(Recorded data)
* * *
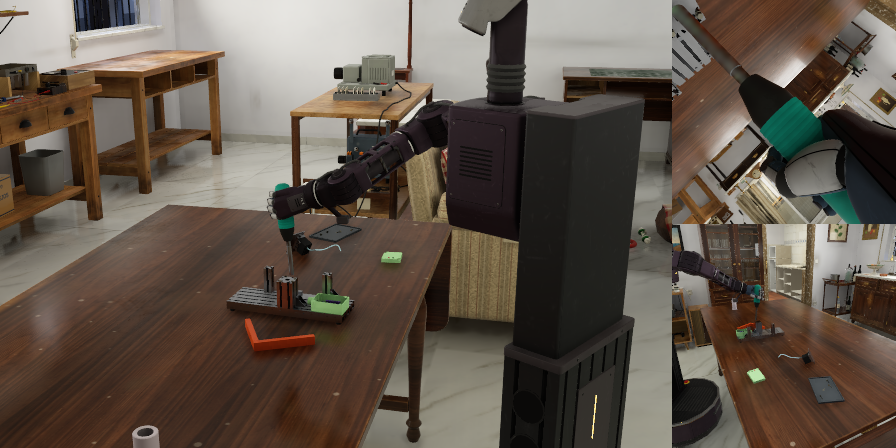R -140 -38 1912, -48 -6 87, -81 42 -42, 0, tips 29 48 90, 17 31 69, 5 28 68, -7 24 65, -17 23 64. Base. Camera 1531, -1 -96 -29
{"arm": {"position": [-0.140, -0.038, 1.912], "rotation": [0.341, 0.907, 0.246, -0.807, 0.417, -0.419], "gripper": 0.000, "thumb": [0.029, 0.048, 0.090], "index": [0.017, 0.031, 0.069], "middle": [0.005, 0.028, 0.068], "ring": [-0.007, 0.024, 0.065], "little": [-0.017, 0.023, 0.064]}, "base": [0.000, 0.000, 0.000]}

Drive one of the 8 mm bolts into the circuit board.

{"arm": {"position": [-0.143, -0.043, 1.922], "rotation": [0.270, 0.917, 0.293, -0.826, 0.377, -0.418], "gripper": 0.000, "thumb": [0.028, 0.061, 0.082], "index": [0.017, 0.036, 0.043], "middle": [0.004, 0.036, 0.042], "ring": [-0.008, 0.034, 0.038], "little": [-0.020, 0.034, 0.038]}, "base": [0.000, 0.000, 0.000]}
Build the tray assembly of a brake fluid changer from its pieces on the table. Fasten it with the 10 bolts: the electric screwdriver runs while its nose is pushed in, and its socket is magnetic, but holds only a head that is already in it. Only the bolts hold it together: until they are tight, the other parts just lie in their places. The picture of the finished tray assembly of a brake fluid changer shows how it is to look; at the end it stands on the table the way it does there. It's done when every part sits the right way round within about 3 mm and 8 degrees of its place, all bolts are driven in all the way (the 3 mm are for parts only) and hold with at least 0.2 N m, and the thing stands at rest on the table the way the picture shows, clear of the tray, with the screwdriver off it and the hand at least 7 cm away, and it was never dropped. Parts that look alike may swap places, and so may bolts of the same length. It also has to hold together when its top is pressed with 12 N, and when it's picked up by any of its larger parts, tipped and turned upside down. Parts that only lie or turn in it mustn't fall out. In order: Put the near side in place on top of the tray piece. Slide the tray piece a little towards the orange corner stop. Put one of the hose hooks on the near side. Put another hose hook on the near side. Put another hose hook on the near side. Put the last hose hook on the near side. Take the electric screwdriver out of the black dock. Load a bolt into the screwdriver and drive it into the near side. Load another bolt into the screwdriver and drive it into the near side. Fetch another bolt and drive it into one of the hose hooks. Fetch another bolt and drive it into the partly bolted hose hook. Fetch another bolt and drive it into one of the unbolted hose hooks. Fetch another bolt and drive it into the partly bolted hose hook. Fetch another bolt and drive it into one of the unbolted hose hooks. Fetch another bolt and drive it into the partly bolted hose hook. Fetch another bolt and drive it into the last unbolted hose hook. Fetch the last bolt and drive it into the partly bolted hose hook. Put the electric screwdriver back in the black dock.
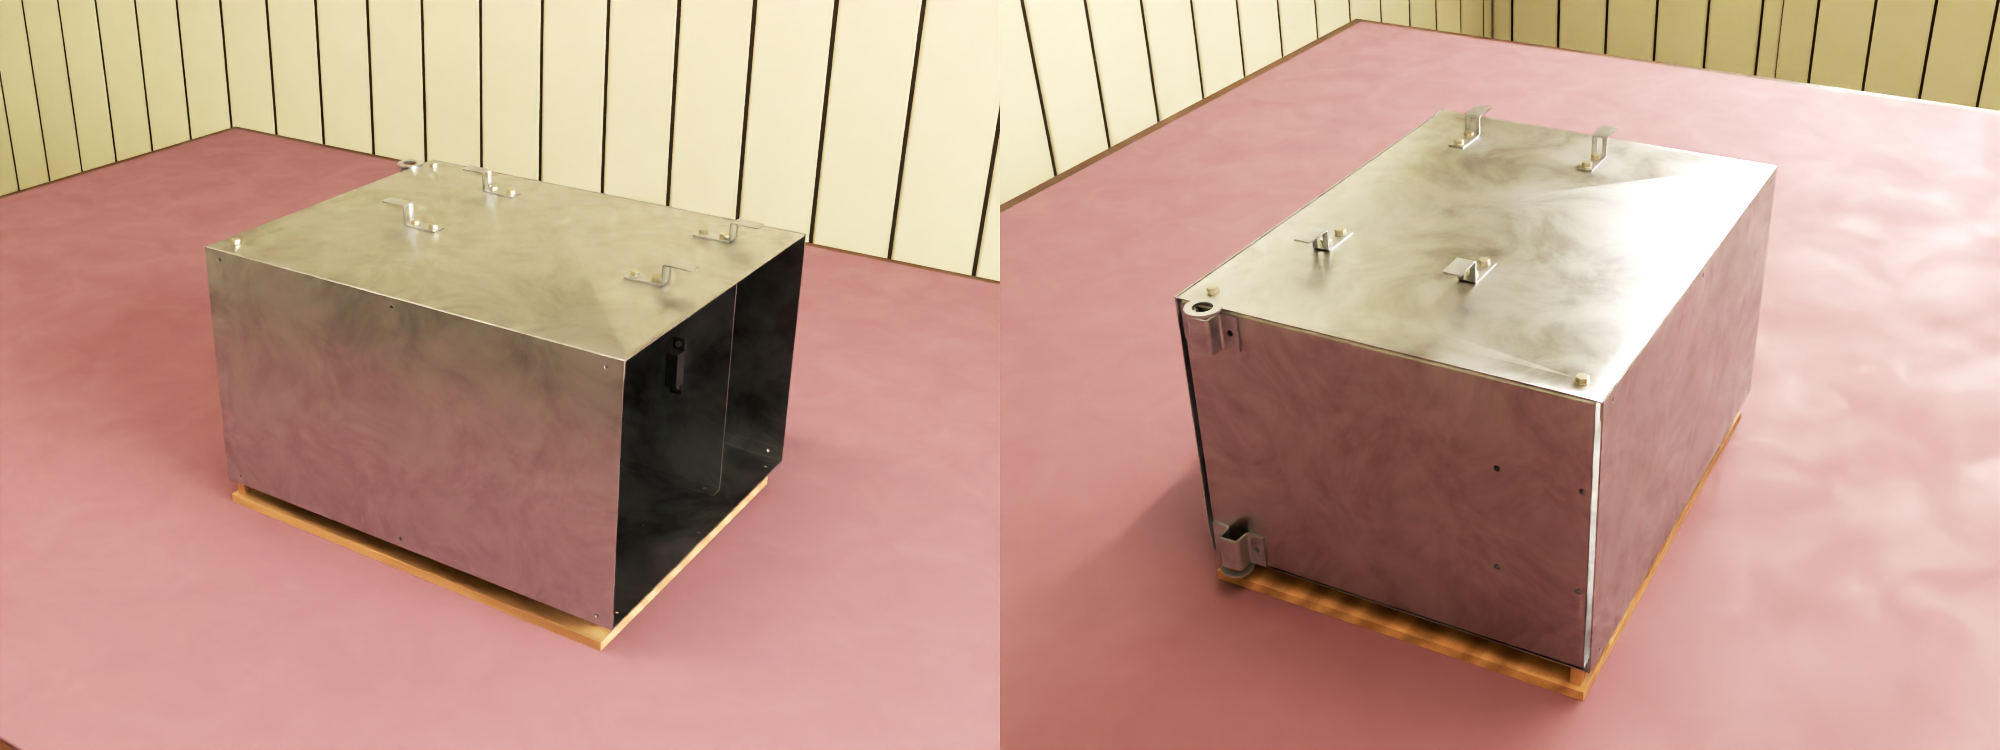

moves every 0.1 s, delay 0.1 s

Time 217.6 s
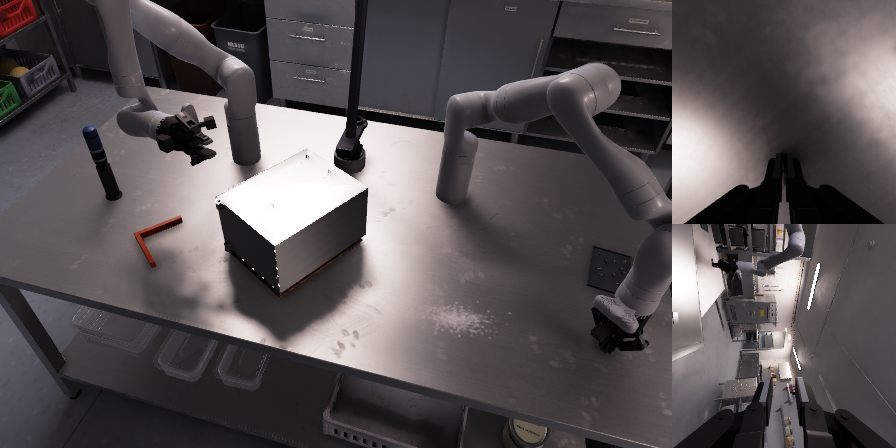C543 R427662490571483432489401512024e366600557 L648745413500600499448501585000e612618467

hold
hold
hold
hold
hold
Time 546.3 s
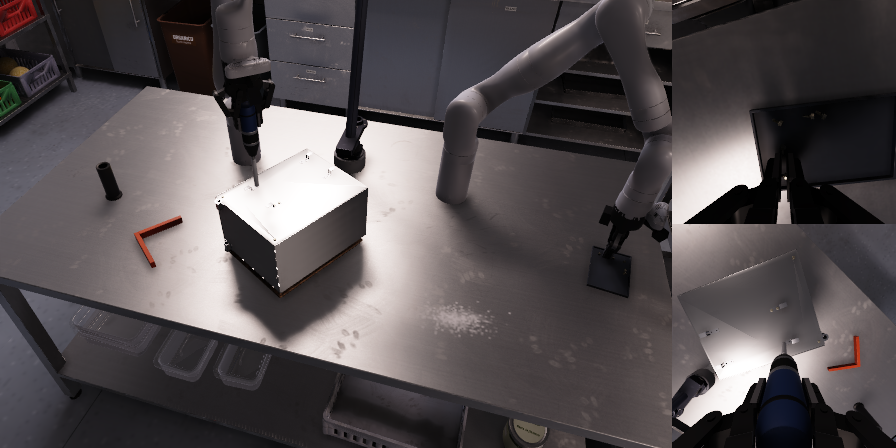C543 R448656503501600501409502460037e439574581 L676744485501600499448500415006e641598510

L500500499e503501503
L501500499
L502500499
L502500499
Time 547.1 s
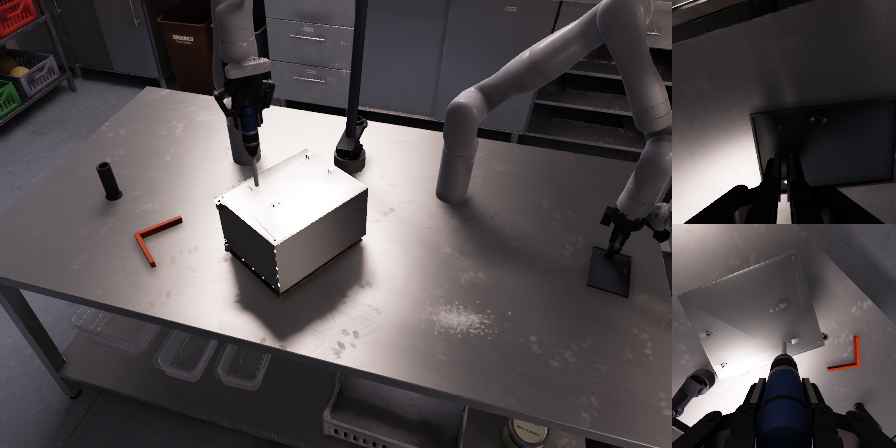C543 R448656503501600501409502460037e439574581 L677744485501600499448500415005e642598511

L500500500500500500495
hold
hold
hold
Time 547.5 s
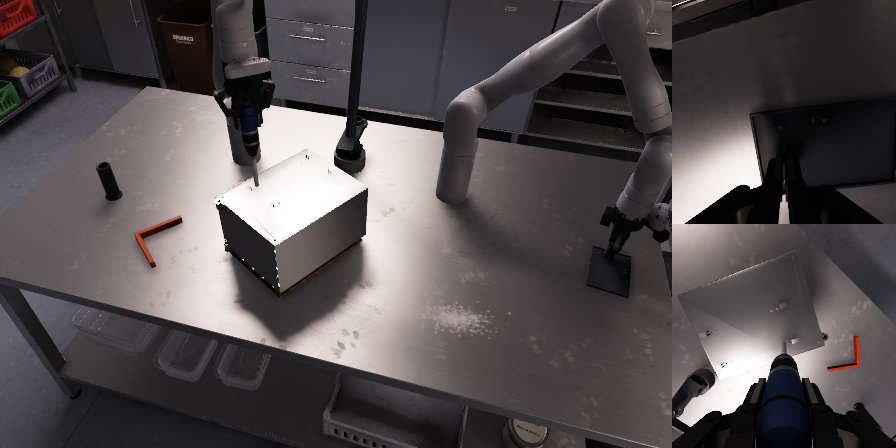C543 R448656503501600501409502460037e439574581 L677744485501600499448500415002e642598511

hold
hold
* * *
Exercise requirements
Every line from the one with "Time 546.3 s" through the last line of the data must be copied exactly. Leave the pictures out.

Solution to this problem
Time 546.3 s
C543 R448656503501600501409502460037e439574581 L676744485501600499448500415006e641598510

L500500499e503501503
L501500499
L502500499
L502500499
Time 547.1 s
C543 R448656503501600501409502460037e439574581 L677744485501600499448500415005e642598511

L500500500500500500495
hold
hold
hold
Time 547.5 s
C543 R448656503501600501409502460037e439574581 L677744485501600499448500415002e642598511

hold
hold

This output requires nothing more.